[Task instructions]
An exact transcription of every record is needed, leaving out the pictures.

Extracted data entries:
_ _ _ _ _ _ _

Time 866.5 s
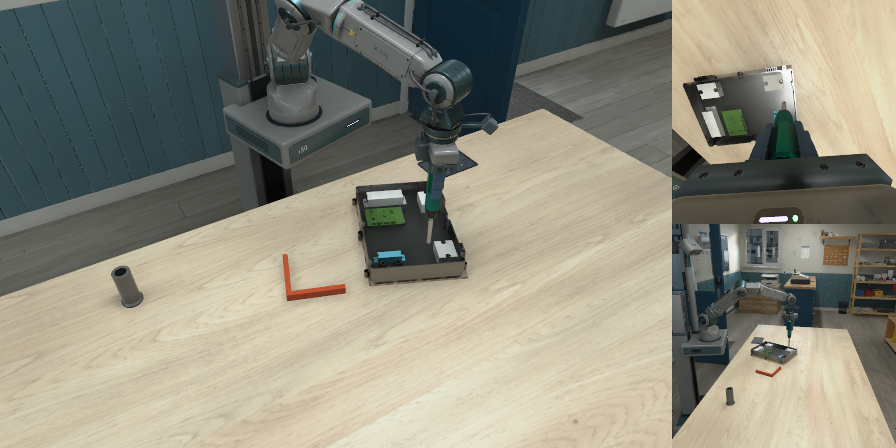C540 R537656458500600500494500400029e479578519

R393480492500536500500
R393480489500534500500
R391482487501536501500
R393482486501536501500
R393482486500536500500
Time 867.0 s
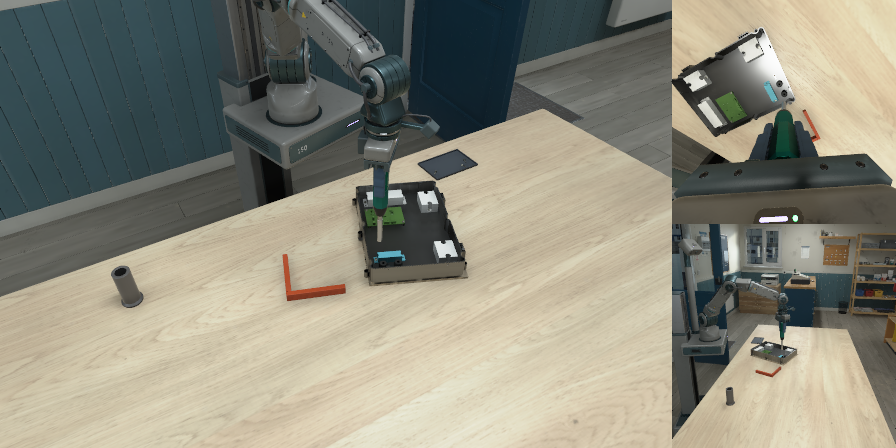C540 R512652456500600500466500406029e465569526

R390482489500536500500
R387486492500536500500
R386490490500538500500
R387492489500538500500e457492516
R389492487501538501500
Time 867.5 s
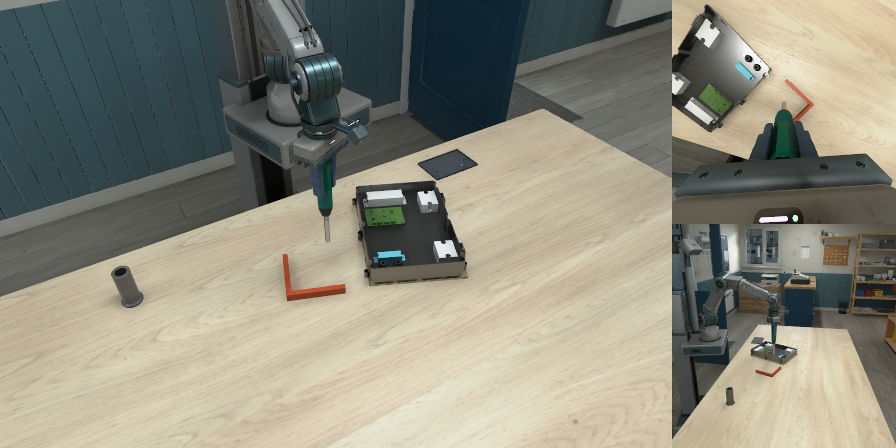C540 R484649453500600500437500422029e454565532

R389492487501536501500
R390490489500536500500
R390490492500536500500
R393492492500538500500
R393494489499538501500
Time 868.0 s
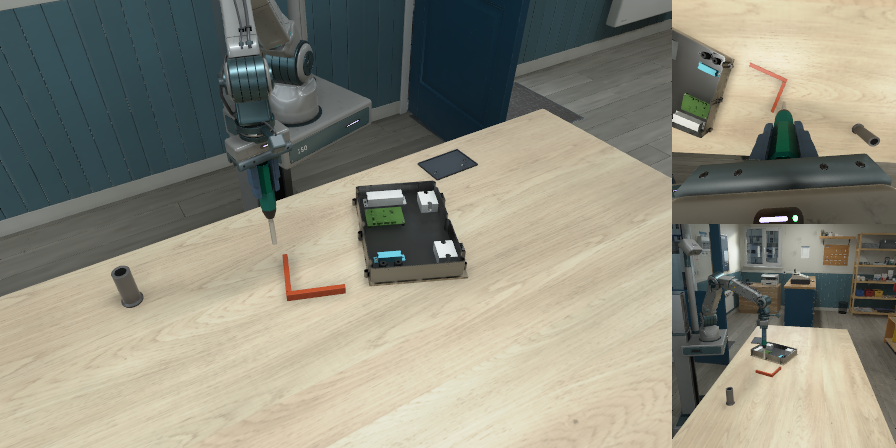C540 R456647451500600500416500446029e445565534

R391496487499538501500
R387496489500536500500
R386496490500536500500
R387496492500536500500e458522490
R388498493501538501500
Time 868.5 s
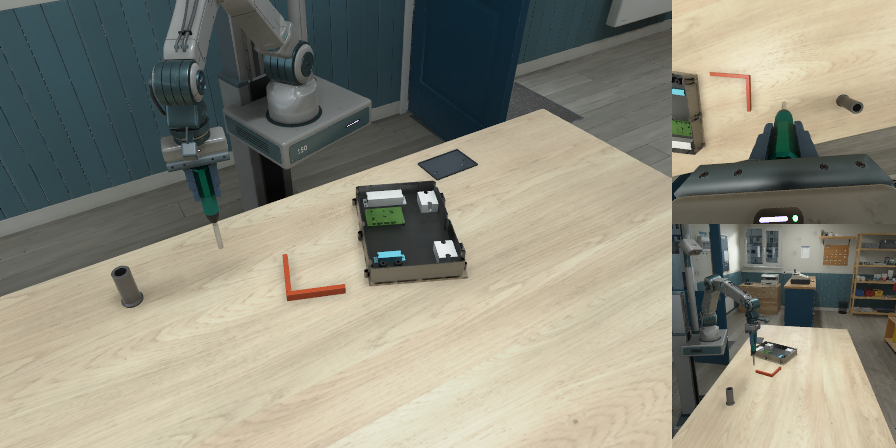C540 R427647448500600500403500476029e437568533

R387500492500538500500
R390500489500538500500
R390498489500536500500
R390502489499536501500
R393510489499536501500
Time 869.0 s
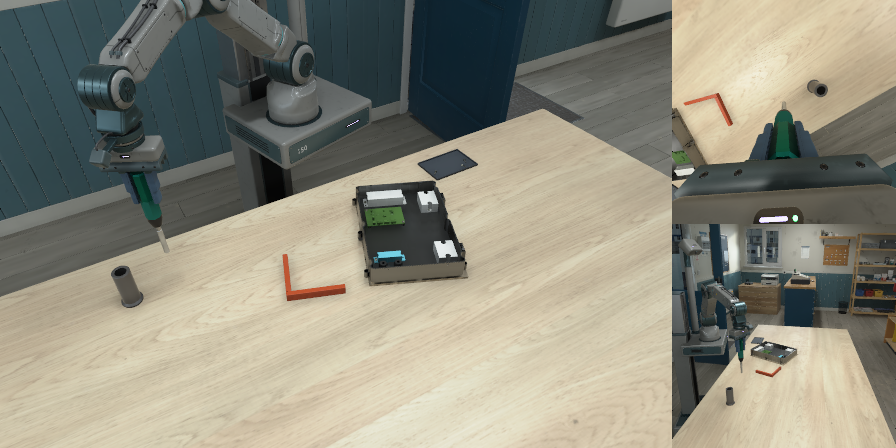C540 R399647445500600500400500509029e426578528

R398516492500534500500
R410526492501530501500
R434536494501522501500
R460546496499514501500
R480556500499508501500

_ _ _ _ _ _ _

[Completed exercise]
Time 866.5 s
C540 R537656458500600500494500400029e479578519

R393480492500536500500
R393480489500534500500
R391482487501536501500
R393482486501536501500
R393482486500536500500
Time 867.0 s
C540 R512652456500600500466500406029e465569526

R390482489500536500500
R387486492500536500500
R386490490500538500500
R387492489500538500500e457492516
R389492487501538501500
Time 867.5 s
C540 R484649453500600500437500422029e454565532

R389492487501536501500
R390490489500536500500
R390490492500536500500
R393492492500538500500
R393494489499538501500
Time 868.0 s
C540 R456647451500600500416500446029e445565534

R391496487499538501500
R387496489500536500500
R386496490500536500500
R387496492500536500500e458522490
R388498493501538501500
Time 868.5 s
C540 R427647448500600500403500476029e437568533

R387500492500538500500
R390500489500538500500
R390498489500536500500
R390502489499536501500
R393510489499536501500
Time 869.0 s
C540 R399647445500600500400500509029e426578528

R398516492500534500500
R410526492501530501500
R434536494501522501500
R460546496499514501500
R480556500499508501500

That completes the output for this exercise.